Inflammatory reactions, including those observed in autoimmune diseases such as multiple sclerosis, are triggered. The interplay between possible aetiological agents, the immune system and the genetic constitution of the host has been evaluated in prototypic studies and in animal models of autoimmune diseases. For example, many researchers attempted to associate viral or other microbial infections with multiple sclerosis, to define elements of the specific arm of immunity, i.e. autoreactive T-cell clones or antibody specificities, to decipher the role of disease-promoting or disease-limiting cytokines and to determine by genome scanning studies the genes involved in multiple sclerosis. None of these single elements can explain fully the pathogenesis of multiple sclerosis, but it is increasingly appreciated that the interplay between these different factors is crucial in vivo and might be a suitable target in the fight against multiple sclerosis. The interactions between nonspecific effector molecules of leucocytes and other cells involved in immune reactions, namely cytokines, chemokines, proteases, inhibitors and antigenic peptides, were viewed as being likely to have practical consequences for the multiple sclerosis patients (Opdenakker and Van Damme, 1994
). This issue of Brain contains such an application-oriented report (Lee et al., 1998). These authors combined clinical, MRI-data and laboratory findings, tackled the issue of the balances between proteases and inhibitors (the `protease-load') and described relevant means for patient stratification.
In vivo veritas
Basic aspects of the biochemistry and biology of matrix metalloproteinases (MMPs) (Yong et al., 1998) and in particular gelatinase B (MMP-9) (Collier and Goldberg, 1998) have recently been summarized. The involvement of gelatinase B in human diseases has been suggested by association studies (for example, see Lee et al., 1998). This enzyme has also been studied in animal models of experimental autoimmune encephalomyelitis (Gijbels et al., 1993; Matyszak and Perry, 1996). In addition, EAE inhibition studies with aselective inhibitors of serine proteases (Brosnan et al., 1980) or metalloproteases (Gijbels et al., 1994; Hewson et al., 1995) generated hope for the therapy of multiple sclerosis. However, it remains crucial to think of Claude Bernard's milieu intérieur, which warns us that nature often provides intrinsic compensatory mechanisms (feedback control, balances between proteases and inhibitors). Indeed, the spatiotemporal evolution of both proteases (tissue plasminogen activator, collagenase, stromelysin-1, gelatinase A and B) and the inhibitors (PAI-1, and TIMP-1) has been documented in multiple sclerosis lesions (Cuzner et al., 1996). These findings are now complemented by Lee and co-workers, who illustrate on a quantitative basis that dysregulation of gelatinase B and TIMPs (measurable in the circulation) may play a role in multiple sclerosis.
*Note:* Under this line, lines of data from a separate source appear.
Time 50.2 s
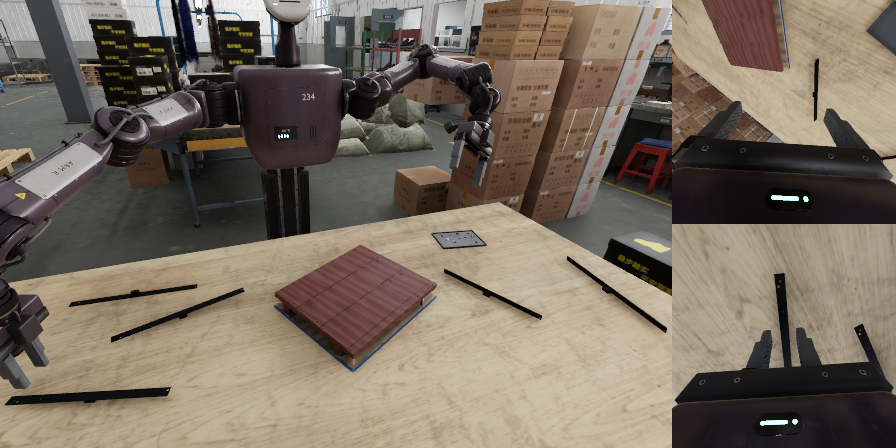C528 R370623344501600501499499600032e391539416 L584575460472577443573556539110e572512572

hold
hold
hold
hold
However, more details about the TIMP species and larger population studies with quantitative data (on serum and CSF enzyme and inhibitor levels) in disease evolution are needed before embarking on clinical trials for multiple sclerosis with, for instance, a specific form of recombinant TIMP. Indeed, what would be the benefit of injecting exogenous TIMP if the host already produces large amounts of this inhibitor?
L'union fait la force
Unification always constitutes a bonus in science. Bringing together data on a protease and its inhibitor is such an example. The report by Lee et al. contains another bonus: it brings laboratory technology to the clinic. The establishment of sensitive assay systems to detect disease markers in serum (even when nonspecific) yields compliance for the patient and enhances clinical research possibilities. However, every researcher acknowledges that a scientific work is never perfect. Also many questions remain unanswered in this study and constitute challenges for future work. For instance, from the methodological stand point, immunotests do not yield information about enzyme and inhibitor net bioactivity, and might capture inactive degradation fragments and latent pro-enzymes as well as activated enzyme forms. Gelatin substrate zymography has a sensitivity for gelatinases in the picogram range and furthermore gives insights about the activation status of the enzymes. Specific probes that discriminate between active and latent enzymes and TIMP–enzyme complexes will further delineate the role of this enzyme–inhibitor pair in multiple sclerosis. Alternatively, sensitive assays that measure the net activity of gelatinases may be used (St Pierre et al., 1996). From the biological viewpoint it is important to evaluate in the future the prognostic value of the immunotests by correlating them with the clinical manifestations. For example, patients with rheumatoid arthritis will presumably also have increased net gelatinase B levels (and a trend towards decreased TIMP) in the circulation during the active stage of the disease. In other words, the disease-specificities of the described tests are predictably low, but obviously within a patient population they remain relevant.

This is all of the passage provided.